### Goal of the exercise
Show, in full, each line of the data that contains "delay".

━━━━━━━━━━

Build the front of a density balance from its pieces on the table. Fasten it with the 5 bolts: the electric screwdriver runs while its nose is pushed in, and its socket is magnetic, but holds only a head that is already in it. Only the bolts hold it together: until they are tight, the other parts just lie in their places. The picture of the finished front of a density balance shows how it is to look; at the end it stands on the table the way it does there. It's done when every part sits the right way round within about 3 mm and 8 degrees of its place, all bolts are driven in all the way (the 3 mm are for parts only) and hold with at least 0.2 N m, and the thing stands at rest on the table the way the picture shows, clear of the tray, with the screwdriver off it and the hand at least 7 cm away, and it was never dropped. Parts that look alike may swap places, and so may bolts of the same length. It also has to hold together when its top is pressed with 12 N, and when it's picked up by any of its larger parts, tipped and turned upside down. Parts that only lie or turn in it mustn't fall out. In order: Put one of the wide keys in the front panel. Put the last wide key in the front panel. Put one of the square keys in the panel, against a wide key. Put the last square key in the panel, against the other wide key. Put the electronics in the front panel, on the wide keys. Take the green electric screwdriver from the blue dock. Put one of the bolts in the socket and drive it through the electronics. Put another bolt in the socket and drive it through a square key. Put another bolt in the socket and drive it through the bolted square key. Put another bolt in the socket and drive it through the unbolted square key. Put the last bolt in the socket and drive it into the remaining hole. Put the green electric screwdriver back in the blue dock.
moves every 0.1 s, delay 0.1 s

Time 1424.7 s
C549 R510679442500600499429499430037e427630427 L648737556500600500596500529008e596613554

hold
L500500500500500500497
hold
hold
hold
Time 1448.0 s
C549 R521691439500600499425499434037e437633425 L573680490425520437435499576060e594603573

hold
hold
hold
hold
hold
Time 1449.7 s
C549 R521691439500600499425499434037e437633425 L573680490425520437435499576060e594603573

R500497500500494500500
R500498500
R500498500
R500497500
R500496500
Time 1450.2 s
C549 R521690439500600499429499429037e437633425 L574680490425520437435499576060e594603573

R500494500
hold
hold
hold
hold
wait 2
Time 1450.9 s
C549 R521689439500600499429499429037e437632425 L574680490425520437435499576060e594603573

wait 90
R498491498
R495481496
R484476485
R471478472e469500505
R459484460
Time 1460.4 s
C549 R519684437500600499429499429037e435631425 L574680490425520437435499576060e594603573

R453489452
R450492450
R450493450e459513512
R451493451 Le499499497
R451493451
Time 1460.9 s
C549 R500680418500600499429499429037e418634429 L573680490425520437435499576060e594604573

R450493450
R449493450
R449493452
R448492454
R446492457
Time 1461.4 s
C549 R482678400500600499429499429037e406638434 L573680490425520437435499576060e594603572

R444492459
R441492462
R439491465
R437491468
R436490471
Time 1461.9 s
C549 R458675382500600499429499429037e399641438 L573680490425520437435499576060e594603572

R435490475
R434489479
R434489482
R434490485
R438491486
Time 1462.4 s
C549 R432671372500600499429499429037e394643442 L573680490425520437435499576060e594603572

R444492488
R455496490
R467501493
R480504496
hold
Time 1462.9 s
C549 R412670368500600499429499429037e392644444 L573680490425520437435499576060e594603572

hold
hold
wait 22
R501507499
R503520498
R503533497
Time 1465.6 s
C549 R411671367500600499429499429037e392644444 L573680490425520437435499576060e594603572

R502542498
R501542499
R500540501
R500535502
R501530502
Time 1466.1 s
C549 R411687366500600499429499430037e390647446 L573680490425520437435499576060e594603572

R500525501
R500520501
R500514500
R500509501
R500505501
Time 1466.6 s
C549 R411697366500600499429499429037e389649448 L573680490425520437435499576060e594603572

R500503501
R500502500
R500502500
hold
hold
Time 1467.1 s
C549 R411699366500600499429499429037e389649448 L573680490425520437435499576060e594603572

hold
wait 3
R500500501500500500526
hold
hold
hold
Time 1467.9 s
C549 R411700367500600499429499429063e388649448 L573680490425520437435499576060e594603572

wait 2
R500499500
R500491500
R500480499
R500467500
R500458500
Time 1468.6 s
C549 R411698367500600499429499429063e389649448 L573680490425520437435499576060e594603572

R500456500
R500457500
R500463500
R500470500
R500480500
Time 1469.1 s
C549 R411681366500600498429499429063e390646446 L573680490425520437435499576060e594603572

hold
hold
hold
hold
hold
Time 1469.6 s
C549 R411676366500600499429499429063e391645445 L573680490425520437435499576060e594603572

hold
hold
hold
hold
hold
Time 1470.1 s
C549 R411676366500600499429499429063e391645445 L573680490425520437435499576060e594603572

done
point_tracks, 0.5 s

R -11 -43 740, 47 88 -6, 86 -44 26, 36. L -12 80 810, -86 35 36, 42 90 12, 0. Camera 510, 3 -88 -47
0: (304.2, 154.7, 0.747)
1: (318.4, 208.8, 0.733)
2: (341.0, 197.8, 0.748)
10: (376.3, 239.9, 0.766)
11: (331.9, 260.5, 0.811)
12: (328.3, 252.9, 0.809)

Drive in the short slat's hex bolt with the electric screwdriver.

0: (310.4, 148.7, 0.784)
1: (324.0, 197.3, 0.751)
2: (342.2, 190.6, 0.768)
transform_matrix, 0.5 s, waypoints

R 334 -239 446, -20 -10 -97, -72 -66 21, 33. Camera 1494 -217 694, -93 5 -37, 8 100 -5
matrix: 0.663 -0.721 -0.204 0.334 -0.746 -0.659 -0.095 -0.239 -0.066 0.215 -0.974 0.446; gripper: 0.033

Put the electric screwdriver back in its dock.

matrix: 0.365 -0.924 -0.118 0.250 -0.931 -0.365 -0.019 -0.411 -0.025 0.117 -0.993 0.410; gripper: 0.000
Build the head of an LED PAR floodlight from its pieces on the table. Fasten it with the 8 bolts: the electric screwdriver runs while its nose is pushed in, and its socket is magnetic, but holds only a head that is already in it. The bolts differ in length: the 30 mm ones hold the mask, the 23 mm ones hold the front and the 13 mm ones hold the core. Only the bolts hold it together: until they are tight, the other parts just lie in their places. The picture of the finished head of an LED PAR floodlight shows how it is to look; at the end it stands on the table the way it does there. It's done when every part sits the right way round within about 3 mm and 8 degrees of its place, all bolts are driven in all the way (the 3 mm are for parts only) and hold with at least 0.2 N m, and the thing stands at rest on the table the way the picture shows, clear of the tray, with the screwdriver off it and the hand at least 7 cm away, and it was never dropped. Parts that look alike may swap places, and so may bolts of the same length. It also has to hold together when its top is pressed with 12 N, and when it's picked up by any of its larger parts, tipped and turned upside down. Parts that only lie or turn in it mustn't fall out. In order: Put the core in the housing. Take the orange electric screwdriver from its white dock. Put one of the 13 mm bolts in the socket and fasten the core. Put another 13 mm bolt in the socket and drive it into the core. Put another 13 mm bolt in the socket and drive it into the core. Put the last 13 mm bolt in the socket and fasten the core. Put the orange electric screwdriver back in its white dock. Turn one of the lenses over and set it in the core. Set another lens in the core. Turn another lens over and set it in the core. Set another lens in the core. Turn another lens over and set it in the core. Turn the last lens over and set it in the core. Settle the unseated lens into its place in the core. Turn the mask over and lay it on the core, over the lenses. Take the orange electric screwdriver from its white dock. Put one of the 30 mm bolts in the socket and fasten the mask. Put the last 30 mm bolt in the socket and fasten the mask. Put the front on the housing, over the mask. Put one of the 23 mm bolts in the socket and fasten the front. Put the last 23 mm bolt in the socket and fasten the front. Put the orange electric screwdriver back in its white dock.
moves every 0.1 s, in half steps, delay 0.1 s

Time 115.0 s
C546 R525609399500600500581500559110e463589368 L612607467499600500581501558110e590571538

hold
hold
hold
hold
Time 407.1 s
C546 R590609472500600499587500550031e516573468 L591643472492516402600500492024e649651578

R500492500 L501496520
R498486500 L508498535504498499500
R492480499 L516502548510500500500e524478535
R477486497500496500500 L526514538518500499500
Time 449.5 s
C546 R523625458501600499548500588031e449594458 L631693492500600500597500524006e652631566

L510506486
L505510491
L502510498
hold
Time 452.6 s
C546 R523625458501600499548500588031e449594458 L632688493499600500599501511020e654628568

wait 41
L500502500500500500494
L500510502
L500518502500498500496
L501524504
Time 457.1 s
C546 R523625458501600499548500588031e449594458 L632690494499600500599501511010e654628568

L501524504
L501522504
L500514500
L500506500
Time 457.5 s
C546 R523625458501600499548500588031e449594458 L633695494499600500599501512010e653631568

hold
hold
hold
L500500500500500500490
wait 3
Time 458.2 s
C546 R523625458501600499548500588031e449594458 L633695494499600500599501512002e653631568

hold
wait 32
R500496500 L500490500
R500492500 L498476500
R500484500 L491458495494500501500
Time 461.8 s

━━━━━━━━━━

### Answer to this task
moves every 0.1 s, delay 0.1 s
moves every 0.1 s, in half steps, delay 0.1 s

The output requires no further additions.